Pesticides kill almost 100 million birds every year in the United States — and a federal loophole ensures this crisis will continue.
Chemicals may drift away from farms and land on birds’ skin and feathers, they might seep into soil and water where they kill the insects and invertebrates birds love to eat. Sometimes, birds directly ingest them when the pesticide is a granule or coated onto a seed.
Birds are far from the only victims of these neonicotinoid insecticides, called “neonics” for short. Every year, millions of pounds of neonics are applied to crop seeds, which can be eaten by birds and other wildlife. Due to a gaping loophole in federal law, these deadly seeds receive almost no regulatory oversight, and the Environmental Protection Agency, or EPA, recently doubled down on its position to leave birds, invertebrates and even people at a higher risk level.
In response to a petition from 2017 that requested pesticide-coated seeds receive the same scrutiny as other pesticide applications, EPA has upheld its decision to keep such seeds classified as “treated articles.” This exempts coated seeds from the regulations and oversight mandated in the Federal Insecticide, Fungicide and Rodenticide Act, which covers everything from pesticide label requirements to funds for victims of pesticide poisoning — all of which are not required for seeds covered in deadly chemicals.
Deadly seed coatings
It took five years for the EPA to respond to a petition brought by American Bird Conservancy, the Center for Food Safety, the Pesticide Action Network of North America, the American Honey Producers Association and many others. Even then, it only did so when compelled by a lawsuit brought in 2021 and ultimately decided that their current system was fine, despite growing peer-reviewed evidence that indicates otherwise.
Seed coatings are the main use of these neurotoxic neonics. American Bird Conservancy found that a single seed coated with neonics is enough to kill a songbird. Most of the pesticide (as much as 97%) leaves the seed and blankets surrounding lands as bee-killing dust or it leaches into the local ecosystem. Once in soil and water, it kills insects and aquatic invertebrates, depriving birds of important food sources. Barn Swallows are among the species most heavily impacted by insect loss – 40% have disappeared in the last five decades.

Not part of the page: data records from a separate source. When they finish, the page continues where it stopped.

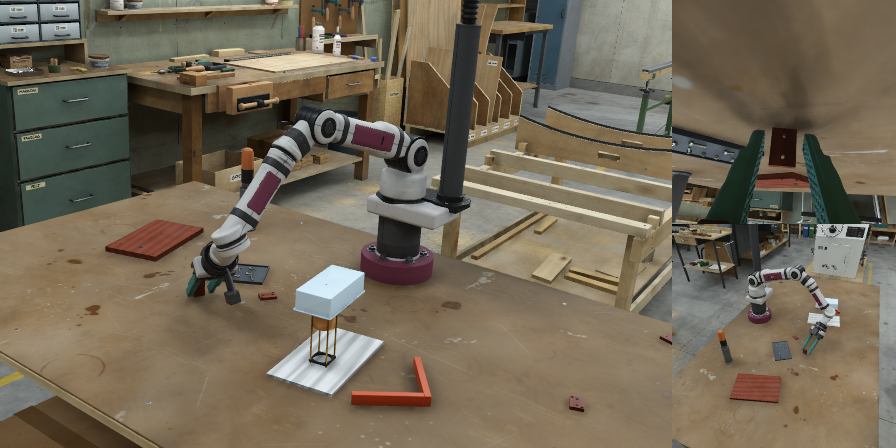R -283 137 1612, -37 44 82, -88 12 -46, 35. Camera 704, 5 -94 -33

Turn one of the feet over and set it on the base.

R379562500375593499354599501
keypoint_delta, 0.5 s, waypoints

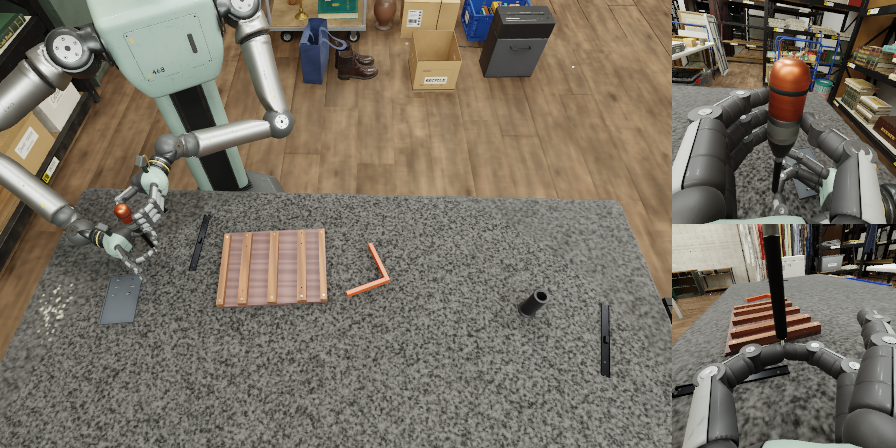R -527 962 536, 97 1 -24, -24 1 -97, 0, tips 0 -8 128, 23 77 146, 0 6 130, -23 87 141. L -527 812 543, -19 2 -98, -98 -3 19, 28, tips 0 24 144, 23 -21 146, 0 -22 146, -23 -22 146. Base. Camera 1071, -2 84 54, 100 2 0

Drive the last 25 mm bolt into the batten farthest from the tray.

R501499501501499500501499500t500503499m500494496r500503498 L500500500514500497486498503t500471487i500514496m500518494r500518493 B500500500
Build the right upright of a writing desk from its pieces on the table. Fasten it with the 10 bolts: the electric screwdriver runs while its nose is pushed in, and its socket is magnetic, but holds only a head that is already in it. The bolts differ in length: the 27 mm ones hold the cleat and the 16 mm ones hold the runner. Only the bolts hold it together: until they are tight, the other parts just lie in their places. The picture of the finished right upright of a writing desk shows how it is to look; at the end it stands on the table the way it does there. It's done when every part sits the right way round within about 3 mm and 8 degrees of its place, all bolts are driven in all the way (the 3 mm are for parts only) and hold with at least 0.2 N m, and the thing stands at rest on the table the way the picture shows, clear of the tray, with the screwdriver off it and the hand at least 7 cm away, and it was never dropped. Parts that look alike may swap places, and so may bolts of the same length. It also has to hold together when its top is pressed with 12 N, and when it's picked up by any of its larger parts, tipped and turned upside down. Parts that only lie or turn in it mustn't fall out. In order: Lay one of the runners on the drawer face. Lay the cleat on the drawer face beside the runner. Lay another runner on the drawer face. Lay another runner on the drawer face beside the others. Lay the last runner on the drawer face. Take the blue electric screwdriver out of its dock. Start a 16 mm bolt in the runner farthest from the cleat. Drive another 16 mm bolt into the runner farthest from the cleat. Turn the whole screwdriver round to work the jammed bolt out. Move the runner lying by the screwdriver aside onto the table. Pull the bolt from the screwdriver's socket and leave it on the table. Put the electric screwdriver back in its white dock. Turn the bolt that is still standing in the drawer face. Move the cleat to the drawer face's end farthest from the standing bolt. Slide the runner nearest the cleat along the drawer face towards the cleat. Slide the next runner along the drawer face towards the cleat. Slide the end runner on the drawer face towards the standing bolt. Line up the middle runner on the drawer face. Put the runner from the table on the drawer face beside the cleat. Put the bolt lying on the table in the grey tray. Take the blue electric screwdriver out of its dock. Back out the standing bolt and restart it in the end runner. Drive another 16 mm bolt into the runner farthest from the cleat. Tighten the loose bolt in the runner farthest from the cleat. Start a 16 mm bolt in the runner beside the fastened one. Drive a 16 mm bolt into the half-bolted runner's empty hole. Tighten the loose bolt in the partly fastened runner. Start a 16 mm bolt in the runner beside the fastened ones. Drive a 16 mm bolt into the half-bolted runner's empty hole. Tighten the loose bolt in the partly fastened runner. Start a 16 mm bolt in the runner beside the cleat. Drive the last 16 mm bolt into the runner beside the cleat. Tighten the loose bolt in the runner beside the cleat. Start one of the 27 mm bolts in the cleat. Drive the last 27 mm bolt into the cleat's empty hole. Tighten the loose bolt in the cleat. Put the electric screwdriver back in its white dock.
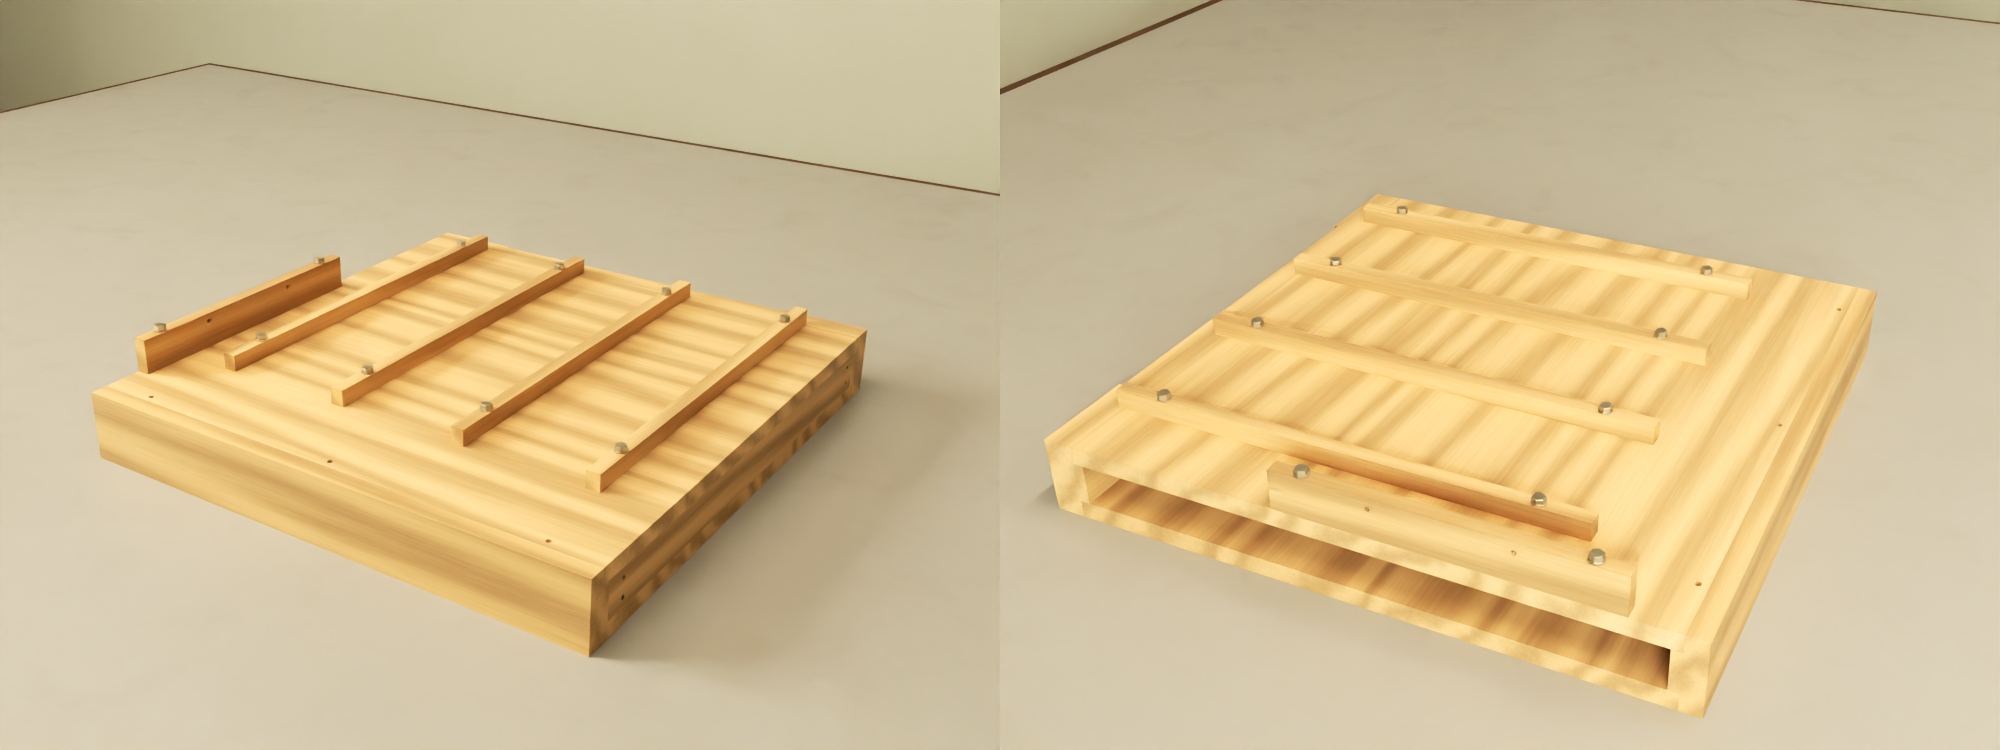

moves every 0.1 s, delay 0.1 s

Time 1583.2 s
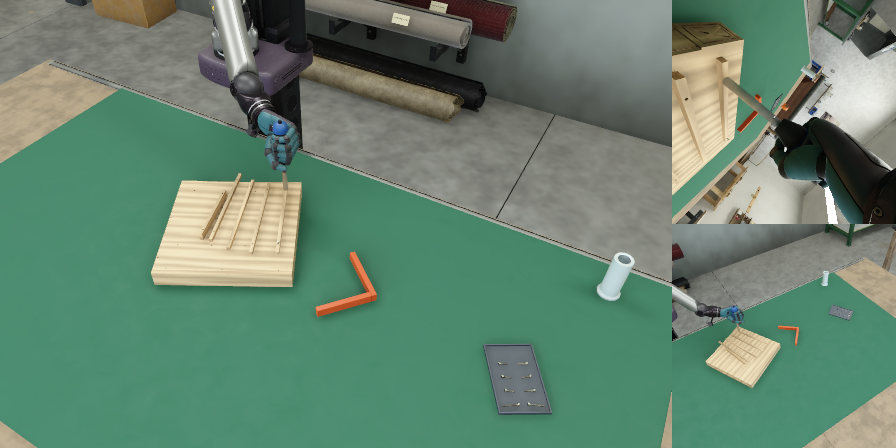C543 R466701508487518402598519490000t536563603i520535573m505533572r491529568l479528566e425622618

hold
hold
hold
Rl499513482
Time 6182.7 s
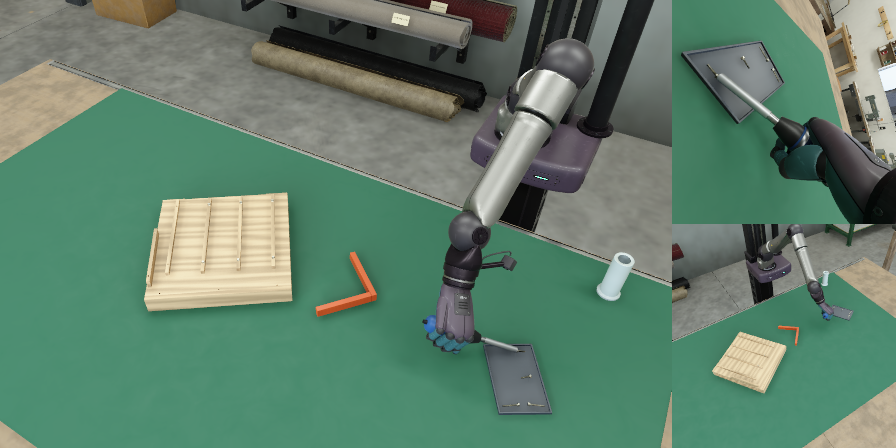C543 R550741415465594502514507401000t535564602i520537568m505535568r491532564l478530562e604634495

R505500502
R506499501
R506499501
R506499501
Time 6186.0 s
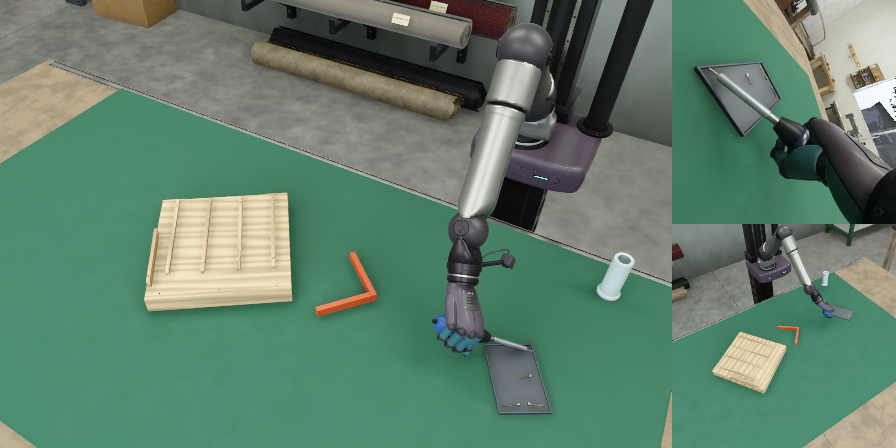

Clarifying the regulatory loophole would give regulators and wildlife advocates a better idea of where, when and in what quantity these chemicals are used. Without a change in this provision, it is impossible to enforce the Endangered Species Act and other wildlife-saving laws fully.
The exemption has resulted in myriad ecological disasters, including loss of birds, birth defects in deer and the poisoning of an entire town in Nebraska where coated corn seeds were turned into ethanol (a state bill has since ameliorated the situation in Nebraska, but there is still no federal action).
A long overdue step for wildlife conservation
For all the harm they cause, many studies on soybeans and corn grown with coated seeds show an insignificant or nonexistent increase in the number of crops grown.
Farmers who do not want to use these seeds are given little choice; most corn and soybean seeds come pre-treated and farmers have to special order untreated seeds. The coatings come at a huge markup, making them lucrative profit opportunities for seed distributors and pesticide manufacturers.
Changing the special status of coated seeds is a long overdue step for wildlife conservation. We are facing a catastrophic loss of birds in North America – there are nearly three billion fewer than in 1970, with prey loss and poisoning as major contributors.
Closing this loophole and moving treated seeds within the grasp of scientific regulation would benefit birds and humans for decades to come. Exempting them puts us all in danger.